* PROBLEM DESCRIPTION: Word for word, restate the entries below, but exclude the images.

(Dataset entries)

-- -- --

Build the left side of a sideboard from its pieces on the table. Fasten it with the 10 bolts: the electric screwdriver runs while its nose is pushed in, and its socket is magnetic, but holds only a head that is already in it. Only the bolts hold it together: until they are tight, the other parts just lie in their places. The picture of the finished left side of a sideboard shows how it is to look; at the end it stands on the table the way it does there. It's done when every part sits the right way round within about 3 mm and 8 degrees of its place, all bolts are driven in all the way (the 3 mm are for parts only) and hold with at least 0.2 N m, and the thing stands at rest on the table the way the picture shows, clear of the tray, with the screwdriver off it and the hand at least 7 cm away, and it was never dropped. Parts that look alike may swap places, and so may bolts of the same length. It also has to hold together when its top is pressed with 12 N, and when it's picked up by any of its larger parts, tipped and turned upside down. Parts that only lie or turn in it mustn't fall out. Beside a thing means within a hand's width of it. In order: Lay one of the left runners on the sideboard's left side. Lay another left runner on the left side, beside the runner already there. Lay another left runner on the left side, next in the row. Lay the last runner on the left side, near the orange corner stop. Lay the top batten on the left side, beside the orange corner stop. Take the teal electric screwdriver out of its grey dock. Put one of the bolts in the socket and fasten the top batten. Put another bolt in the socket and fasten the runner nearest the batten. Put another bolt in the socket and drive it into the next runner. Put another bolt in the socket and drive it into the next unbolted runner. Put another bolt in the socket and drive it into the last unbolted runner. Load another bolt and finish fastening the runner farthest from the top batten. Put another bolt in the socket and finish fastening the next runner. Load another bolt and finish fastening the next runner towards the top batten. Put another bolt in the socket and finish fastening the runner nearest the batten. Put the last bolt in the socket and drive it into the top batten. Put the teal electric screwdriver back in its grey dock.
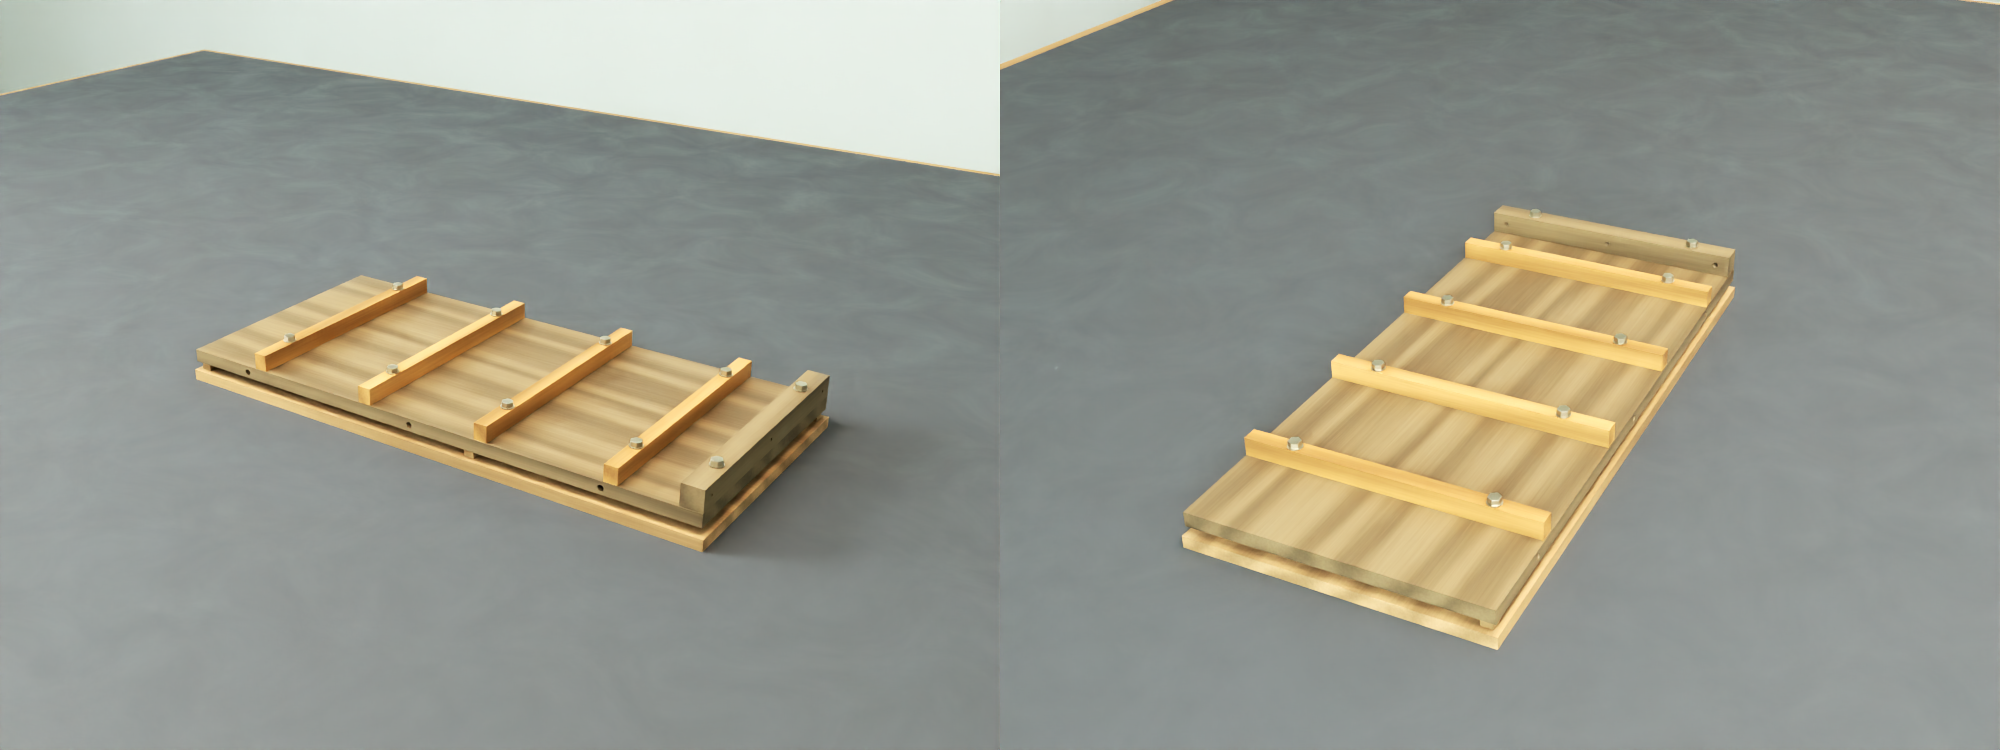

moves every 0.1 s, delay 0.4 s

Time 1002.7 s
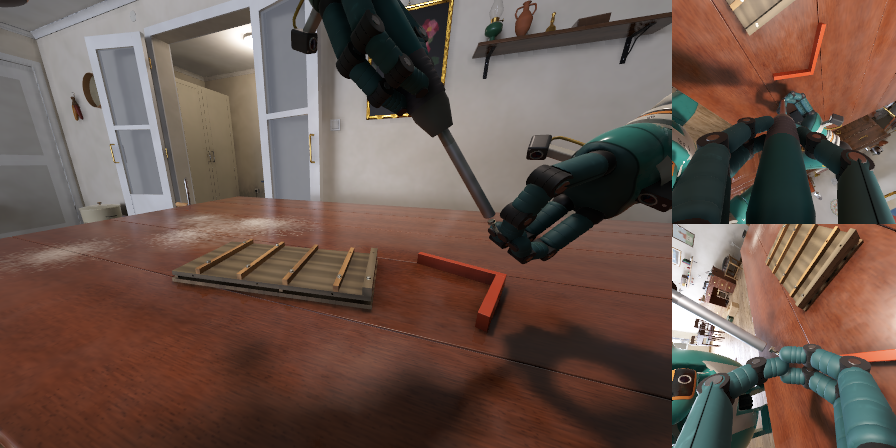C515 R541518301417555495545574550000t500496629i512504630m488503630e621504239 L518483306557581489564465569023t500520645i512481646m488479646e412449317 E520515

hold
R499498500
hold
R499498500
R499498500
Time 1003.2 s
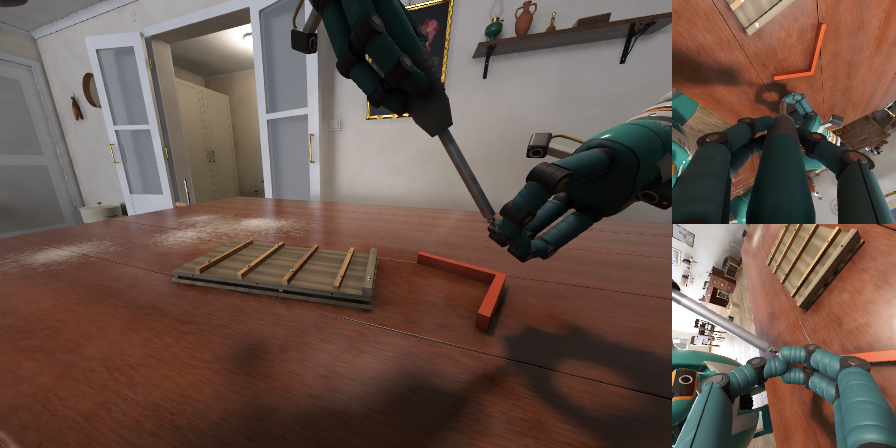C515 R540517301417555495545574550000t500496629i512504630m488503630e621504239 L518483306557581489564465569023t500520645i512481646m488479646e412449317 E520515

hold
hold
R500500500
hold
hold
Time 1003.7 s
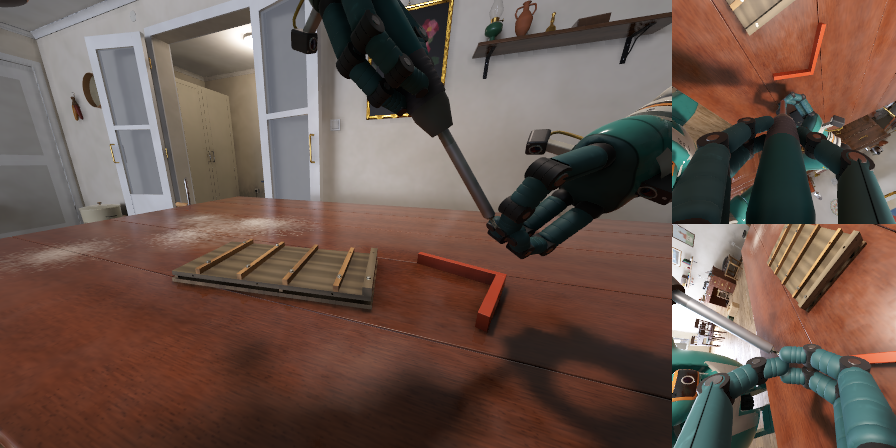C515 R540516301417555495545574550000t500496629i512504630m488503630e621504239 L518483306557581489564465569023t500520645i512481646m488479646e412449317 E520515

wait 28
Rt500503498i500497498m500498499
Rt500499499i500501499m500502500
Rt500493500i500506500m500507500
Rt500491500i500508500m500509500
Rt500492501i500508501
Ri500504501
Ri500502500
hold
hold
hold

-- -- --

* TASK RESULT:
Build the left side of a sideboard from its pieces on the table. Fasten it with the 10 bolts: the electric screwdriver runs while its nose is pushed in, and its socket is magnetic, but holds only a head that is already in it. Only the bolts hold it together: until they are tight, the other parts just lie in their places. The picture of the finished left side of a sideboard shows how it is to look; at the end it stands on the table the way it does there. It's done when every part sits the right way round within about 3 mm and 8 degrees of its place, all bolts are driven in all the way (the 3 mm are for parts only) and hold with at least 0.2 N m, and the thing stands at rest on the table the way the picture shows, clear of the tray, with the screwdriver off it and the hand at least 7 cm away, and it was never dropped. Parts that look alike may swap places, and so may bolts of the same length. It also has to hold together when its top is pressed with 12 N, and when it's picked up by any of its larger parts, tipped and turned upside down. Parts that only lie or turn in it mustn't fall out. Beside a thing means within a hand's width of it. In order: Lay one of the left runners on the sideboard's left side. Lay another left runner on the left side, beside the runner already there. Lay another left runner on the left side, next in the row. Lay the last runner on the left side, near the orange corner stop. Lay the top batten on the left side, beside the orange corner stop. Take the teal electric screwdriver out of its grey dock. Put one of the bolts in the socket and fasten the top batten. Put another bolt in the socket and fasten the runner nearest the batten. Put another bolt in the socket and drive it into the next runner. Put another bolt in the socket and drive it into the next unbolted runner. Put another bolt in the socket and drive it into the last unbolted runner. Load another bolt and finish fastening the runner farthest from the top batten. Put another bolt in the socket and finish fastening the next runner. Load another bolt and finish fastening the next runner towards the top batten. Put another bolt in the socket and finish fastening the runner nearest the batten. Put the last bolt in the socket and drive it into the top batten. Put the teal electric screwdriver back in its grey dock.

moves every 0.1 s, delay 0.4 s

Time 1002.7 s
C515 R541518301417555495545574550000t500496629i512504630m488503630e621504239 L518483306557581489564465569023t500520645i512481646m488479646e412449317 E520515

hold
R499498500
hold
R499498500
R499498500
Time 1003.2 s
C515 R540517301417555495545574550000t500496629i512504630m488503630e621504239 L518483306557581489564465569023t500520645i512481646m488479646e412449317 E520515

hold
hold
R500500500
hold
hold
Time 1003.7 s
C515 R540516301417555495545574550000t500496629i512504630m488503630e621504239 L518483306557581489564465569023t500520645i512481646m488479646e412449317 E520515

wait 28
Rt500503498i500497498m500498499
Rt500499499i500501499m500502500
Rt500493500i500506500m500507500
Rt500491500i500508500m500509500
Rt500492501i500508501
Ri500504501
Ri500502500
hold
hold
hold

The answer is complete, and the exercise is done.